ラフ用に使っていた極細のサインペンは「FINEPOINT SYSTEM」という製品が一番手になじんだ。今はどちらも生産中止でもう手に入らない。芯ホルダーは手元に残っている最後の1本を無くさないように気を付けて使っている(現在売られている三菱の芯ホルダーはロットリング社のもの並に太くなってしまった)。
サインペンは数年前、偶然近所の小さな文房具屋で在庫処分として売っているのを発見して、歓喜しながら在庫全てまとめ買いした。
「このペン、ずっと探してたんですよ。とっくに生産中止でしょう? メーカーさん、似たような物を出してるようですけど、やっぱり微妙に違うんですよね。良かった、もう2度と手に入らないだろなって諦めてたから、これ見つけてビックリしましたよ。」と言うと、文房具屋のおばちゃんは
「そうですか。倉庫整理していたらたまたま出てきて、今日ここに並べたんですよ(笑)。文具って、そういう固定ファンの方が結構いて、在庫処分するとそんな風に喜ぶお客さんもいらっしゃるんですよ。メーカーさんも生産中止しないで作り続けてくれればいいんですけどね。
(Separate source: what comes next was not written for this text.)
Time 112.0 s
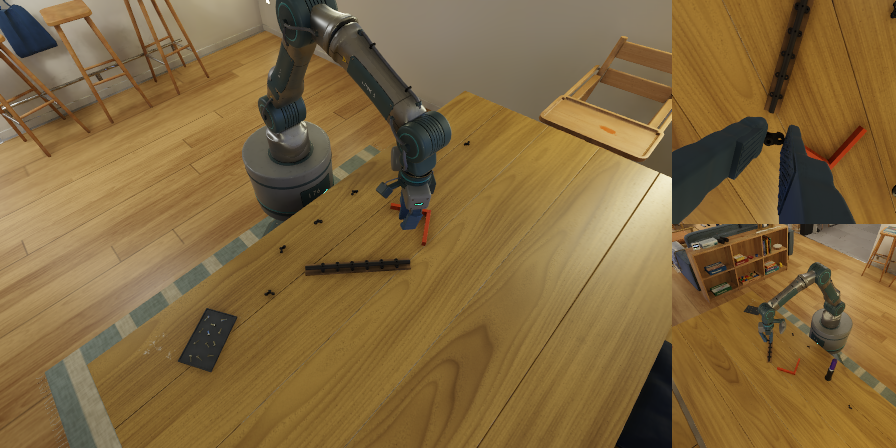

」
ついでに三菱の細身の芯ホルダーは無いか聞いてみたが、やはりそれは無かった。ペンはやはり消耗品なので、あの時まとめ買いした物も、もうじき底をつく。まぁ、今は手書きのラフをほとんど書くことが無くなったので、もし最後の1本が使えなくなったら、今度こそきれいに諦められると思う。

 プロだからこそ道具にこだわるのか、道具を選ばず良い物を作るのがプロなのか、それは何とも言えないが、弘法様のような達人でない私は、手になじんだ使いやすい道具で物作りを続けたい。なのでメーカーさんの事情も解るけど、そう簡単に生産中止しないで欲しい。
そして現在の私にとって、FINEPOINT SYSTEMのペンに取って代わったのがマウスやキーボードだ。文具に比べてパソコン関係の道具達は、その回転が速すぎるのではないだろうか? 道具が手になじむのには、ある程度の時間が必要で、やっとなじんだ頃に生産中止ではちょっと困る。実際、自宅でも事務所でも、まだ604e時代のマシンは現役で働いており、これらのマウスが壊れたときはどうしようか悩ましい。

 もっとも、じゃ手になじんだ道具を使い続けられれば、いつかは弘法のように素晴らしい物が作れるようになるのか、と突っ込まれると、それは……。でも筆を選ばない弘法ですら「弘法も筆の誤り」があるわけだから、私程度が誤りだらけでも、それはそれで仕方がないとか言ってみたりして…。